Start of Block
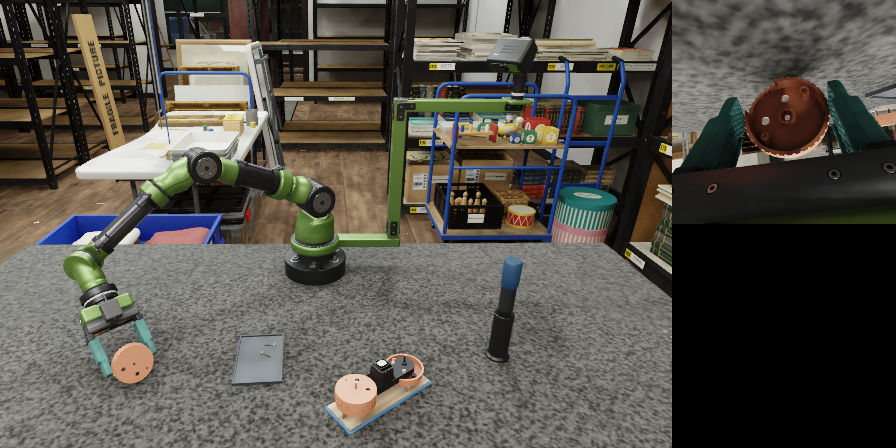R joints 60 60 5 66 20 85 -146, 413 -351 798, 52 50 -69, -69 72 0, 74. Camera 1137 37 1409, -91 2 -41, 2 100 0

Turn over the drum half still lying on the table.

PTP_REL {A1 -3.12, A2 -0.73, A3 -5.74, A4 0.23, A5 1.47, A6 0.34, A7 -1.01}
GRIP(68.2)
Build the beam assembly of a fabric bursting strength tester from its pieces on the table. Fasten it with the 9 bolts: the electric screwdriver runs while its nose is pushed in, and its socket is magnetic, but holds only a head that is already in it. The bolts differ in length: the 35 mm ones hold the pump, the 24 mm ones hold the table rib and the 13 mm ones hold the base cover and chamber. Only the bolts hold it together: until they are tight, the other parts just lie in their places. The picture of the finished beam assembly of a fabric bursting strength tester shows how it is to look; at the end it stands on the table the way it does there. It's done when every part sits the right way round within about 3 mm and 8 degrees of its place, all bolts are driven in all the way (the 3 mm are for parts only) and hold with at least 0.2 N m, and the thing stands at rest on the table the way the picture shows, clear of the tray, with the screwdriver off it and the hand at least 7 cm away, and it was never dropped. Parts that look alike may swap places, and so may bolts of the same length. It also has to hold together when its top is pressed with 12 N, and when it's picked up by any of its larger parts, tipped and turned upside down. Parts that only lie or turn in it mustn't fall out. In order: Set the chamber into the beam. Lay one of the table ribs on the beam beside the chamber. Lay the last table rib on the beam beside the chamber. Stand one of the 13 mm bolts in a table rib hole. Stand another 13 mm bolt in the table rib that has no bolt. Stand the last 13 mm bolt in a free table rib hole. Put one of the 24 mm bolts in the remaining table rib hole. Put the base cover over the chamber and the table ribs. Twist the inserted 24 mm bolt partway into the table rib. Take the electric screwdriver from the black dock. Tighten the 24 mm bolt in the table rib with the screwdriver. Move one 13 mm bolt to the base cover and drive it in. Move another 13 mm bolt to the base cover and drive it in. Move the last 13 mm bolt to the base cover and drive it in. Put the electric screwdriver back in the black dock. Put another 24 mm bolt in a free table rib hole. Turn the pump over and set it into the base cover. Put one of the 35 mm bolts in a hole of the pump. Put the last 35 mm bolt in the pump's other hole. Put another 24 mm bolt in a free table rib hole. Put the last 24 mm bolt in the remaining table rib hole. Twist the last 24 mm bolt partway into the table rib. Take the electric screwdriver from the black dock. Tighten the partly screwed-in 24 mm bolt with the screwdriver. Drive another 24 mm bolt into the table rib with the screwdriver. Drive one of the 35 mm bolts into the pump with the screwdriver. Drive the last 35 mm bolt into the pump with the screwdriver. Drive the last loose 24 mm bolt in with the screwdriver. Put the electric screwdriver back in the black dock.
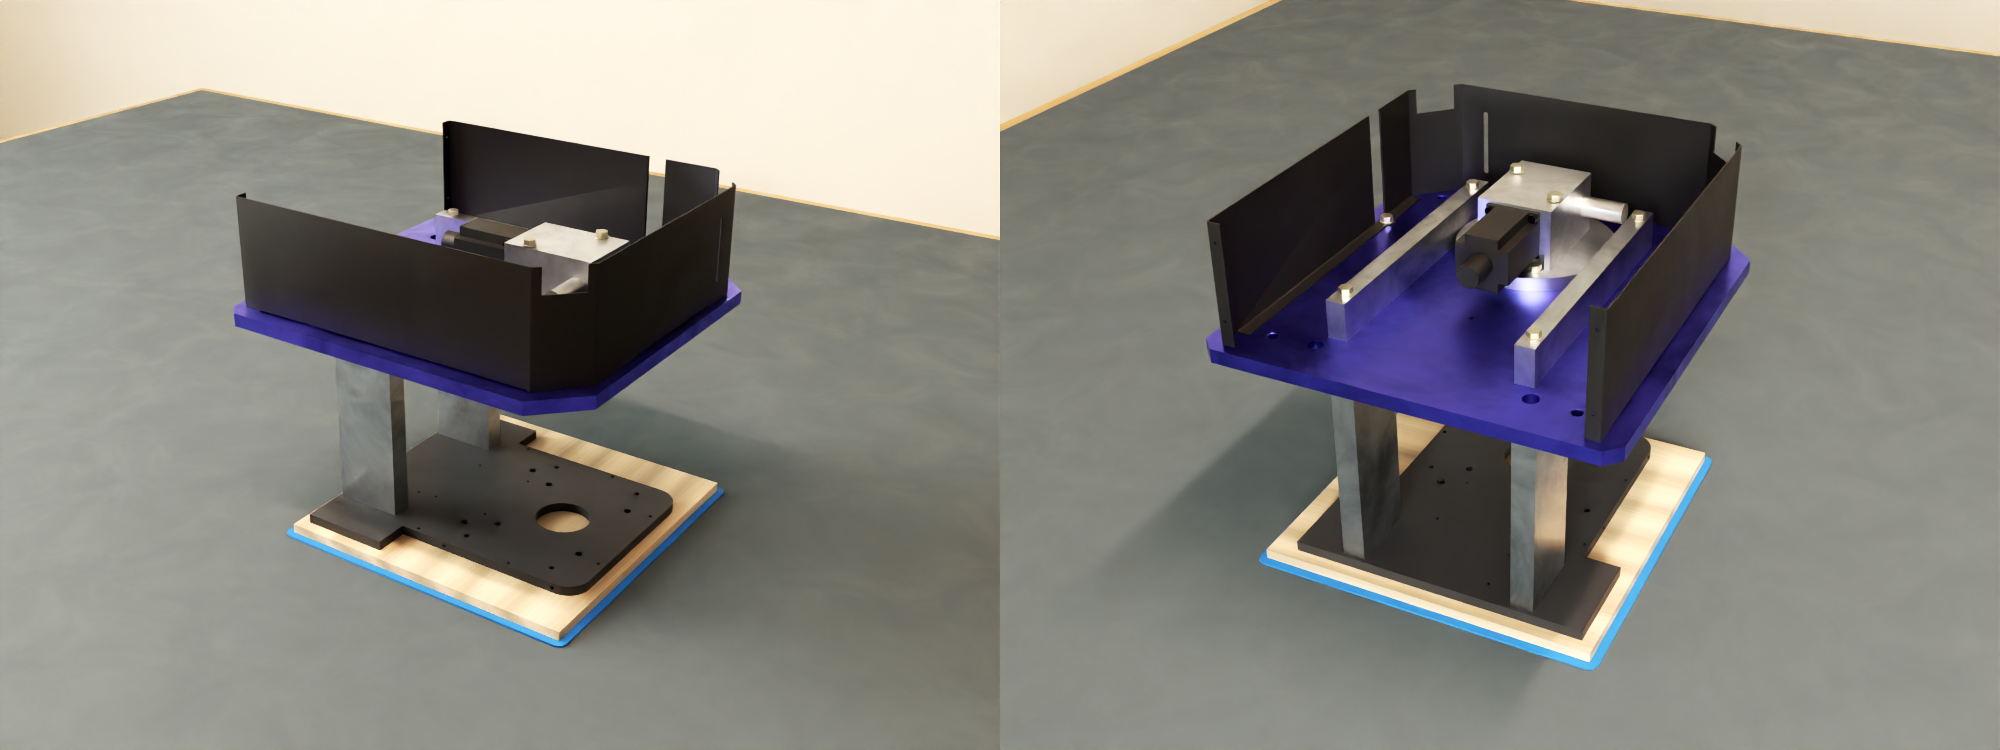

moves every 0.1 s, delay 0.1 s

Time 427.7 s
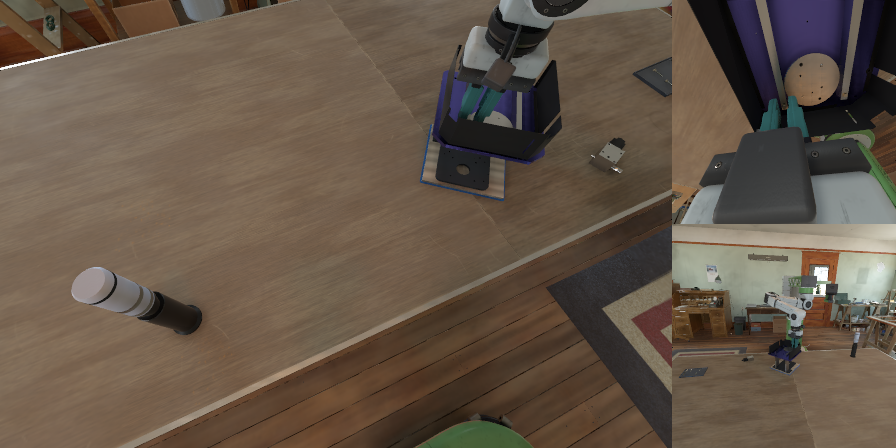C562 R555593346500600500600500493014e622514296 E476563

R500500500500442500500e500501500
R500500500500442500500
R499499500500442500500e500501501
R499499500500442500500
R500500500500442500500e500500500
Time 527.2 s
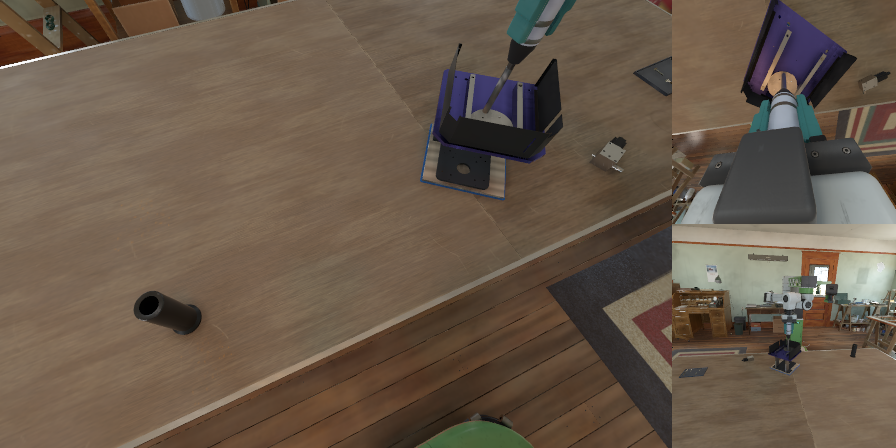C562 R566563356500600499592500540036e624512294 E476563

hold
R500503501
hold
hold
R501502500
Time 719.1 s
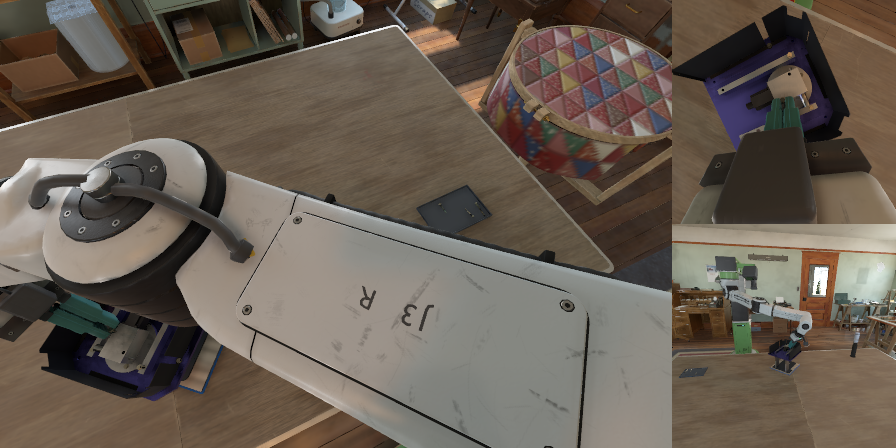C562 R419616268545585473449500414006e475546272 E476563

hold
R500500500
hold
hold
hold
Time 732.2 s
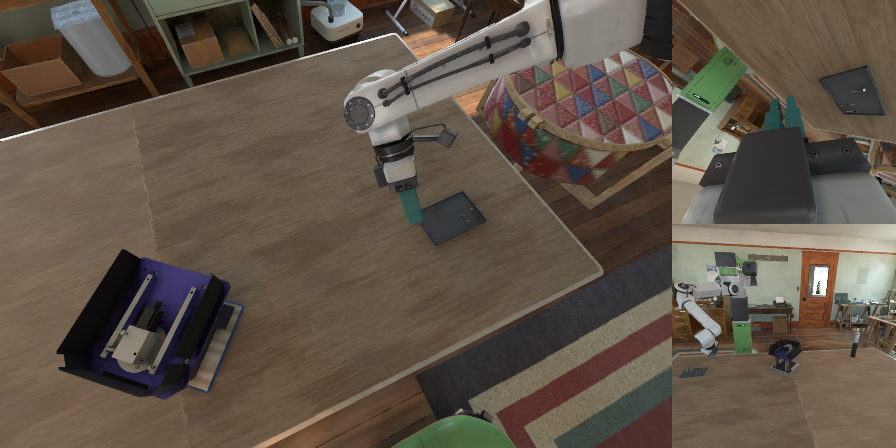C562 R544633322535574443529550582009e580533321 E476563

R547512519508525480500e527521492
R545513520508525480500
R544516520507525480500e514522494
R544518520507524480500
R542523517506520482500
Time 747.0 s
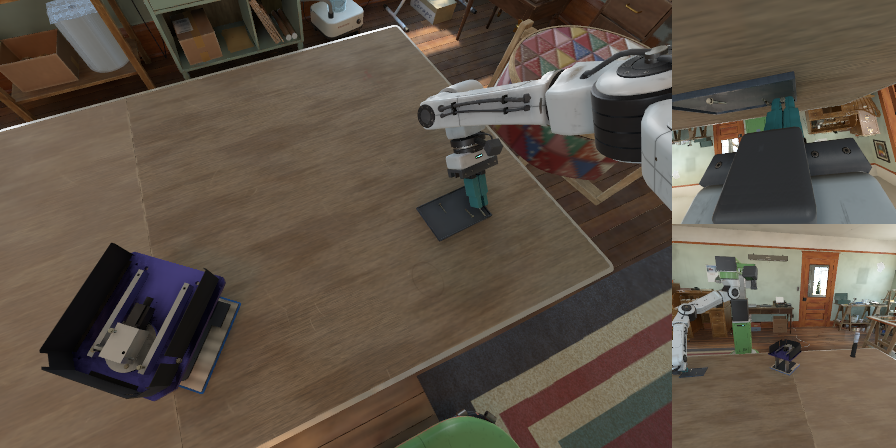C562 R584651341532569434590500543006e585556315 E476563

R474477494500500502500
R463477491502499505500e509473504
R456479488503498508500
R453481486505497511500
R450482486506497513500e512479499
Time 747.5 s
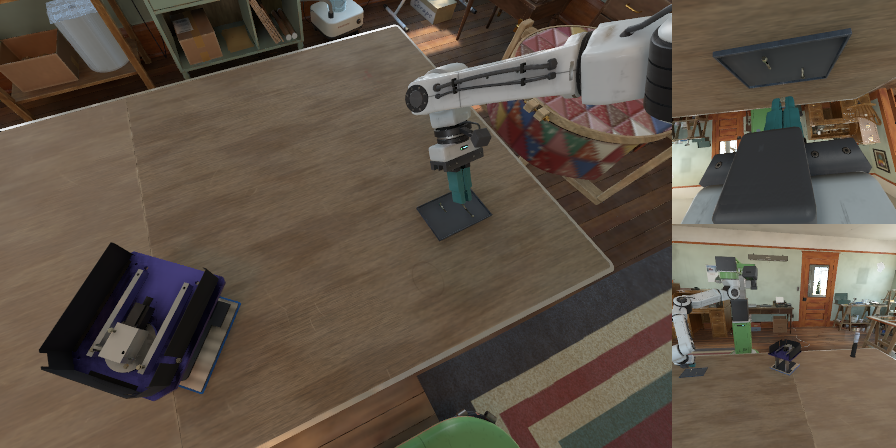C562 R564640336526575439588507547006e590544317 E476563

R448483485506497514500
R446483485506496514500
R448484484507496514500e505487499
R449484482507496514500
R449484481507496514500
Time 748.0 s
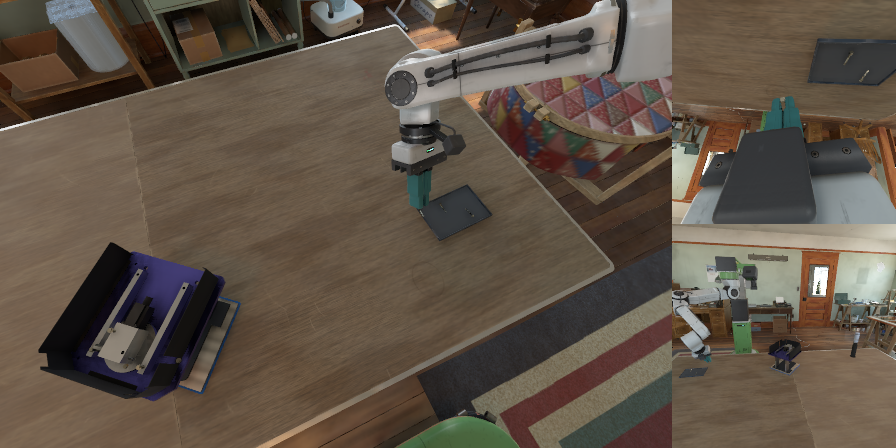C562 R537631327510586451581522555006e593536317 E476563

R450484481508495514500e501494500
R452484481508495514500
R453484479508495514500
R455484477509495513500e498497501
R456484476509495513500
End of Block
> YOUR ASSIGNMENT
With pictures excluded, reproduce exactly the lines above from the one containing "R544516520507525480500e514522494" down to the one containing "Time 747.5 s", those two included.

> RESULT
R544516520507525480500e514522494
R544518520507524480500
R542523517506520482500
Time 747.0 s
C562 R584651341532569434590500543006e585556315 E476563

R474477494500500502500
R463477491502499505500e509473504
R456479488503498508500
R453481486505497511500
R450482486506497513500e512479499
Time 747.5 s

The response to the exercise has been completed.